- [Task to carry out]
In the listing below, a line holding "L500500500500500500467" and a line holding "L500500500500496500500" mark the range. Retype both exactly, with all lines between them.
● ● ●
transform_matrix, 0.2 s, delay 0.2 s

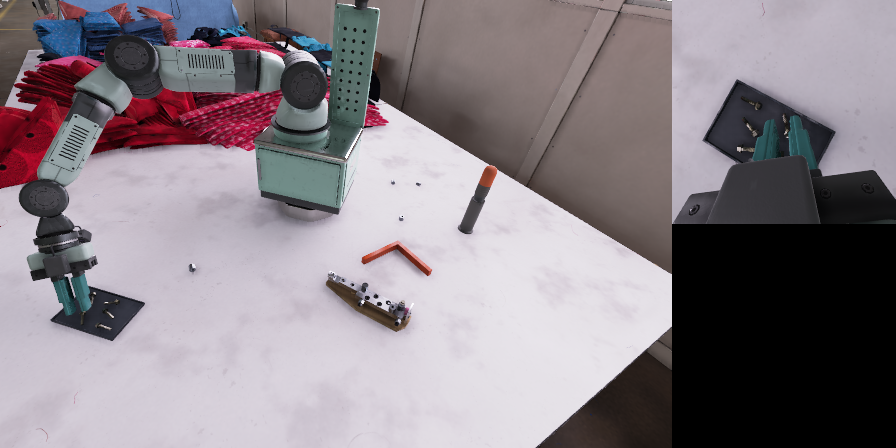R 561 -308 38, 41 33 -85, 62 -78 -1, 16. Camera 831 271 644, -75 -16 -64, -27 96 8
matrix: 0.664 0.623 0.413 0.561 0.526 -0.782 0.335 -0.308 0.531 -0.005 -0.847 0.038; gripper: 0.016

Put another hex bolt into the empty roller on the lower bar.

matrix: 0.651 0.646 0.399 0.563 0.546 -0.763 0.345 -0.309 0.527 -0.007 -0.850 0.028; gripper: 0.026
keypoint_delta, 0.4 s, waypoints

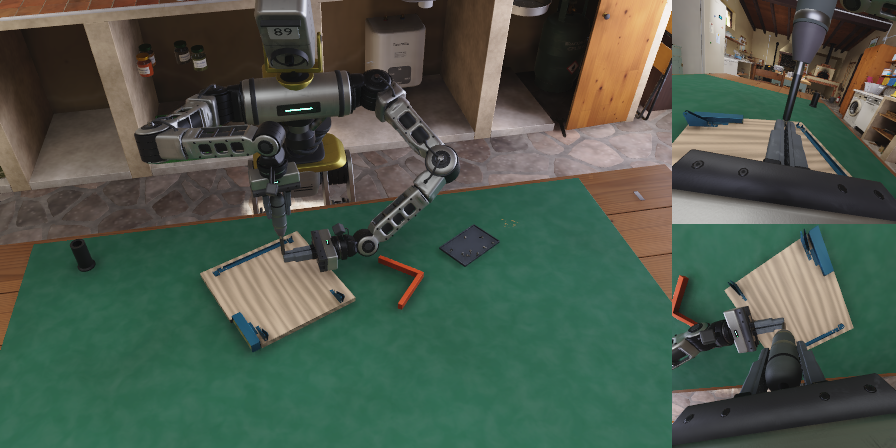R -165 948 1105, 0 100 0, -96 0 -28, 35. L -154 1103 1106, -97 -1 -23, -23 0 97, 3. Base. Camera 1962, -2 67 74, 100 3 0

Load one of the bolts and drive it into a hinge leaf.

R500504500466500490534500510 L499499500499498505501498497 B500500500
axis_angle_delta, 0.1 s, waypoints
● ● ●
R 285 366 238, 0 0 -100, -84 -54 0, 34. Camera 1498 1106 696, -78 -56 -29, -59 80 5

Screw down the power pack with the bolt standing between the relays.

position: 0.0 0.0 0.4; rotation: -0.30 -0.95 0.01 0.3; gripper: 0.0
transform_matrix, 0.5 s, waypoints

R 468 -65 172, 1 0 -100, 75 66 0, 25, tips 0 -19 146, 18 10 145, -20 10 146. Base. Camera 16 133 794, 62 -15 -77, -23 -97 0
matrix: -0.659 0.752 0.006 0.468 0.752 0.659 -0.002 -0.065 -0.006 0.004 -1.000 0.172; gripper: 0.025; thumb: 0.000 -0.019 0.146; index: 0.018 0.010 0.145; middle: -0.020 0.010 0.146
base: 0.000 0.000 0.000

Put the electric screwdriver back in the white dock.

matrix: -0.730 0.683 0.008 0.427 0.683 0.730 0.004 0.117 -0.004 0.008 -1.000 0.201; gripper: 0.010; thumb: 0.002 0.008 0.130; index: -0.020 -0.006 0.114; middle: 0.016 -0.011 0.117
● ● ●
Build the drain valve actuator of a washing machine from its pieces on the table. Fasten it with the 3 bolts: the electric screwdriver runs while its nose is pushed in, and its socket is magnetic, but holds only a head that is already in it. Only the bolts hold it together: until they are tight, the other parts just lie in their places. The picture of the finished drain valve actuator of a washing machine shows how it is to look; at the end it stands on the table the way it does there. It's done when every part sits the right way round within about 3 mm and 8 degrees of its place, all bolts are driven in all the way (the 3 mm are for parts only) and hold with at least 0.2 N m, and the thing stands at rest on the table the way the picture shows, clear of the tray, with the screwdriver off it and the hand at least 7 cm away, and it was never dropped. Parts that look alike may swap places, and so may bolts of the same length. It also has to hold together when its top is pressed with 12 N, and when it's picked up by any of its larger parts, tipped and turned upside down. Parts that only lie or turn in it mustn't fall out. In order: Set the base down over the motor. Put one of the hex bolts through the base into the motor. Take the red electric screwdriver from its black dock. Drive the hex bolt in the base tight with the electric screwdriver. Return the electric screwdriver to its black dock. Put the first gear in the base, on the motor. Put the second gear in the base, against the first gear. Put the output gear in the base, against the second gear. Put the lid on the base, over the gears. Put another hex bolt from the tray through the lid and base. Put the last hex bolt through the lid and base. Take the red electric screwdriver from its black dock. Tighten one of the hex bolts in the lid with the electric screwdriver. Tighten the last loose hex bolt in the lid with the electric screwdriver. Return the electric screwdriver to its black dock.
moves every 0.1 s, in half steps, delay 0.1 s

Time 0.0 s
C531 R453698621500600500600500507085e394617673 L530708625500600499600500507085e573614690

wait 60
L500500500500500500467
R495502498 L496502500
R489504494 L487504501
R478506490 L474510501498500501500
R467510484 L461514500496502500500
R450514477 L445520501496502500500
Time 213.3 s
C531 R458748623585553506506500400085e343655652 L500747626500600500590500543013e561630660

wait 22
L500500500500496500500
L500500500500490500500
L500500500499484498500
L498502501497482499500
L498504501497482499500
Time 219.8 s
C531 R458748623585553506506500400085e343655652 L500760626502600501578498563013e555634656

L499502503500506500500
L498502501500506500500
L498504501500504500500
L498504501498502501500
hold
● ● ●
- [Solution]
L500500500500500500467
R495502498 L496502500
R489504494 L487504501
R478506490 L474510501498500501500
R467510484 L461514500496502500500
R450514477 L445520501496502500500
Time 213.3 s
C531 R458748623585553506506500400085e343655652 L500747626500600500590500543013e561630660

wait 22
L500500500500496500500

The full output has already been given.